Два дня я составлял список сюжетов, отбирая наиболее интересные и
характерные. Это был очень важный этап работы. По возвращении из Малеевки я
стал писать - только по вдохновению, но придерживаясь списка. Обычно рассказ
писался за один присест. Свои писания я складывал в отдельную папку, на
которой красным фломастером, было выведено кодовое название: "ЭШЕЛОН", по
сюжету первого рассказа. К началу 1982 года я записал их. Сразу стало как-то
легко и пусто. Я не мог не написать эти истории - они буквально распирали
меня. А теперь мне грустно, что дело сделано. Всё-таки год, когда писались
эти новеллы, я был счастливым человеком. А это такая редкость!

"КВАНТОВАЯ ТЕОРИЯ ИЗЛУЧЕНИЯ"

Неужели прошло уже 40 лет? Почти полвека! Память сохранила мельчайшие
подробности тех незабываемых месяцев поздней осени страшного и судьбоносного
1941 года. Закрываю глаза - и вижу наш университетский эшелон,
сформированный из двух десятков товарных вагонов во граде Муроме. Последнее
выражение применил в весёлой эпиграмме на мою персону милый, обросший
юношеской рыжеватой бородкой Яша Абезгауз (кажется, он ещё жив). Но вот
Муром и великое двухнедельное "сидение муромское" остались далеко позади, и
наш эшелон, подолгу простаивая на разъездах, всё-таки движется - в
юго-восточном направлении. Конечная цель эвакуировавшегося из Москвы
университета - Ашхабад. Но до цели ещё очень далеко, а пока что в теплушках
эшелона налаживался - по критериям мирного времени фантасмагорический, а по
тому, военному, нормальный - уклад жизни.

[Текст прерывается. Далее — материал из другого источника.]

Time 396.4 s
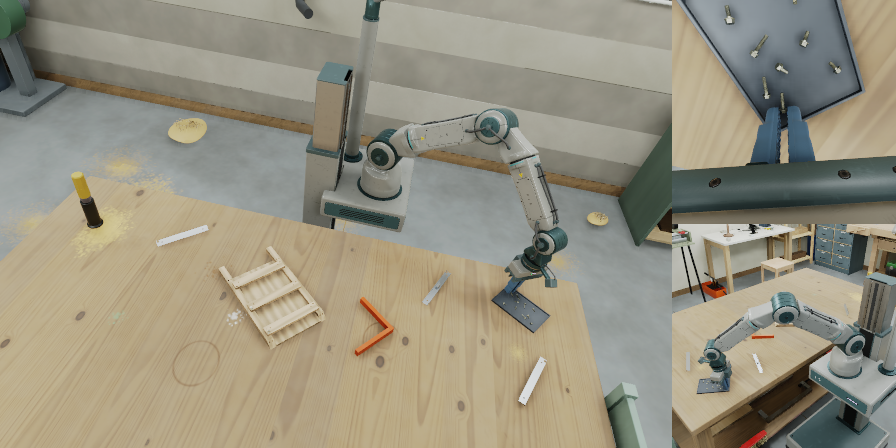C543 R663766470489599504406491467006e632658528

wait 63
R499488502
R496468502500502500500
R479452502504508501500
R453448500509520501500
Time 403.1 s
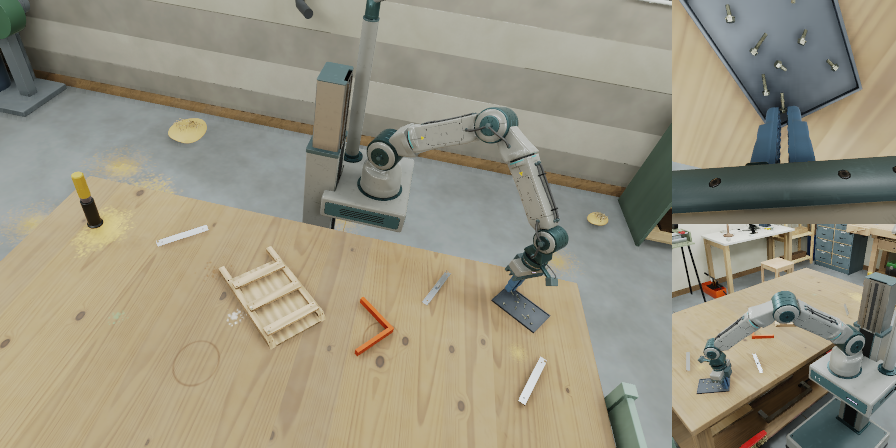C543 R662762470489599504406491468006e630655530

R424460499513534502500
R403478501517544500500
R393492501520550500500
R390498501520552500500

Обитатели нашей теплушки (пассажирами их не назовёшь!) были очень
молоды: я, оканчивавший тогда аспирантуру Астрономического института имени
Штернберга (ГАИШа), пожалуй, был здесь одним из самых "старых". Мой
авторитет держался, однако, отнюдь не на этом обстоятельстве. Работая до
поступления в Дальневосточный университет десятником на строительстве
Байкало-Амурской магистрали (БАМ ведь начинал строиться уже тогда), я впитал
в себя тот своеобразный вариант русского языка, на котором и в наше время
"развитого" социализма изъясняется заметная часть населения. Позже, в
университете и дома, я часто страдал от этой въевшейся скверной привычки. Но
в эшелоне такая манера выражать свои несложные мысли была совершенно
естественной и органичной 1.
Мальчишки - студенты второго и третьего курсов физического факультета
МГУ, уже хлебнувшие за минувшее страшное лето немало лиха, рывшие окопы под
Вязьмой и оторванные войной от пап и мам, вполне могли оценить моё
красноречие. Мальчишки нашего эшелона! Какой же это был золотой народ! У нас
не было никогда никаких ссор и конфликтов. Царили шутки, смех, подначки.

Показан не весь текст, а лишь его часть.